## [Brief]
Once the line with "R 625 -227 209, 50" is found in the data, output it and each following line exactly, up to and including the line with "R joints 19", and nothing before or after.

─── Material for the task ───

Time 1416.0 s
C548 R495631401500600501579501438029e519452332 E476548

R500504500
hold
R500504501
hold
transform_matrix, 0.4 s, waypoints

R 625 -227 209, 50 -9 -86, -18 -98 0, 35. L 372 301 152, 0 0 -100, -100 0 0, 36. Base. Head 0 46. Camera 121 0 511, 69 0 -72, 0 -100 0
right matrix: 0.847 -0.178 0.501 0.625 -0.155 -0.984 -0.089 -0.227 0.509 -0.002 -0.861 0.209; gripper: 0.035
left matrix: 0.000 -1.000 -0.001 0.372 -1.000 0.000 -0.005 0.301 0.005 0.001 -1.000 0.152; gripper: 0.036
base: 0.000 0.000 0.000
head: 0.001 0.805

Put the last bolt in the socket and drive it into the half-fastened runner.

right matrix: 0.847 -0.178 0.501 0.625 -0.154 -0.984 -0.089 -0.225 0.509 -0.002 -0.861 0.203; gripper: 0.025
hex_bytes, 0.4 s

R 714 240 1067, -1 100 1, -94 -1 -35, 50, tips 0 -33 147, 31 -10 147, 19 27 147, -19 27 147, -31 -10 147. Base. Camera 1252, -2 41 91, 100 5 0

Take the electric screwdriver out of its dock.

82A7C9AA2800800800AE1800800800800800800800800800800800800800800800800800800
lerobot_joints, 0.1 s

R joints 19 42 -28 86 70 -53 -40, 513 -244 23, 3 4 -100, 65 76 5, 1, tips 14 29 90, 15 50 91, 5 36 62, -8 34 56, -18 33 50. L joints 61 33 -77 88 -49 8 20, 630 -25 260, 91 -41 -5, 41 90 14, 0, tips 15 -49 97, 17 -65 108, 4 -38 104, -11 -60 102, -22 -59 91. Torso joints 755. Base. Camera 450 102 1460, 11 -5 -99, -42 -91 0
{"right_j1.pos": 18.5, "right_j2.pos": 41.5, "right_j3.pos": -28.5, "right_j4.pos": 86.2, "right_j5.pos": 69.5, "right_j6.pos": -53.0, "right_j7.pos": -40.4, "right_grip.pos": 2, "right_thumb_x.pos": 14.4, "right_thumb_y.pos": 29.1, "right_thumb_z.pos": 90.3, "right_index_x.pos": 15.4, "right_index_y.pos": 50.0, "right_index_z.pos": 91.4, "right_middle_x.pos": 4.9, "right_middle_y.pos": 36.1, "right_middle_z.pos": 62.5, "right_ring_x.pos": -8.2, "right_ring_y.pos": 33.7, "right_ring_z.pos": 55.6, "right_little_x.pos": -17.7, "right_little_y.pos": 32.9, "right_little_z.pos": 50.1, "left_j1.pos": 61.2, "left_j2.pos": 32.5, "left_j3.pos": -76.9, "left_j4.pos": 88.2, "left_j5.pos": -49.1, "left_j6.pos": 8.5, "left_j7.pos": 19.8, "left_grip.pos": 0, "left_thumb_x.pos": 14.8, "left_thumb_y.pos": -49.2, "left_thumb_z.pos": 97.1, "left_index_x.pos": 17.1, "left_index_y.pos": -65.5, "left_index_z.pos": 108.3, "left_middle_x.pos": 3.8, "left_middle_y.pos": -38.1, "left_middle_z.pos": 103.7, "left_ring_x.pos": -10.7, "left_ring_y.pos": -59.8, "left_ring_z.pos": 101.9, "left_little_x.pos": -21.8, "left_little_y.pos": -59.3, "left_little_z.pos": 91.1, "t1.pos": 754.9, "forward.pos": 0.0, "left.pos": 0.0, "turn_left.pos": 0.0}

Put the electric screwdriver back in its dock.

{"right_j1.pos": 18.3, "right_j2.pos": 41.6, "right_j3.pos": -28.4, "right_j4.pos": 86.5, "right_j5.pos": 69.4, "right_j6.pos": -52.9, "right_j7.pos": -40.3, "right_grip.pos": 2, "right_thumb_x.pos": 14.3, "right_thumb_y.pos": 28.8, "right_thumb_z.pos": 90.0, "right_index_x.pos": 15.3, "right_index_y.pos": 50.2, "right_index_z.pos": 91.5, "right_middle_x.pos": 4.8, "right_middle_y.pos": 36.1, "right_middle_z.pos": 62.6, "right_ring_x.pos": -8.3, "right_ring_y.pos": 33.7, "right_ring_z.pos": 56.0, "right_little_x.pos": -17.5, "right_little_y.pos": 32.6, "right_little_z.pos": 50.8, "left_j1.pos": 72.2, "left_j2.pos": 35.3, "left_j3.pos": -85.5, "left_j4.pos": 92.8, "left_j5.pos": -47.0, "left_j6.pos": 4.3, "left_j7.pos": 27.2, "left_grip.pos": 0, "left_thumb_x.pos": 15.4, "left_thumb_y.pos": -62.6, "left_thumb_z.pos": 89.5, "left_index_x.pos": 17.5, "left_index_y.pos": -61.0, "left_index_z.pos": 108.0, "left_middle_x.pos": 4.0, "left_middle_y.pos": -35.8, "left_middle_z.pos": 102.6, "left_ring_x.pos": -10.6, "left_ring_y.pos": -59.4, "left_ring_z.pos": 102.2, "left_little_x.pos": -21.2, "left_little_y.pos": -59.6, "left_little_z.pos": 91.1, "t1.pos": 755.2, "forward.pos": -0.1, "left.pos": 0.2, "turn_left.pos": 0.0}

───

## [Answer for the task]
R 625 -227 209, 50 -9 -86, -18 -98 0, 35. L 372 301 152, 0 0 -100, -100 0 0, 36. Base. Head 0 46. Camera 121 0 511, 69 0 -72, 0 -100 0
right matrix: 0.847 -0.178 0.501 0.625 -0.155 -0.984 -0.089 -0.227 0.509 -0.002 -0.861 0.209; gripper: 0.035
left matrix: 0.000 -1.000 -0.001 0.372 -1.000 0.000 -0.005 0.301 0.005 0.001 -1.000 0.152; gripper: 0.036
base: 0.000 0.000 0.000
head: 0.001 0.805

Put the last bolt in the socket and drive it into the half-fastened runner.

right matrix: 0.847 -0.178 0.501 0.625 -0.154 -0.984 -0.089 -0.225 0.509 -0.002 -0.861 0.203; gripper: 0.025
hex_bytes, 0.4 s

R 714 240 1067, -1 100 1, -94 -1 -35, 50, tips 0 -33 147, 31 -10 147, 19 27 147, -19 27 147, -31 -10 147. Base. Camera 1252, -2 41 91, 100 5 0

Take the electric screwdriver out of its dock.

82A7C9AA2800800800AE1800800800800800800800800800800800800800800800800800800
lerobot_joints, 0.1 s

R joints 19 42 -28 86 70 -53 -40, 513 -244 23, 3 4 -100, 65 76 5, 1, tips 14 29 90, 15 50 91, 5 36 62, -8 34 56, -18 33 50. L joints 61 33 -77 88 -49 8 20, 630 -25 260, 91 -41 -5, 41 90 14, 0, tips 15 -49 97, 17 -65 108, 4 -38 104, -11 -60 102, -22 -59 91. Torso joints 755. Base. Camera 450 102 1460, 11 -5 -99, -42 -91 0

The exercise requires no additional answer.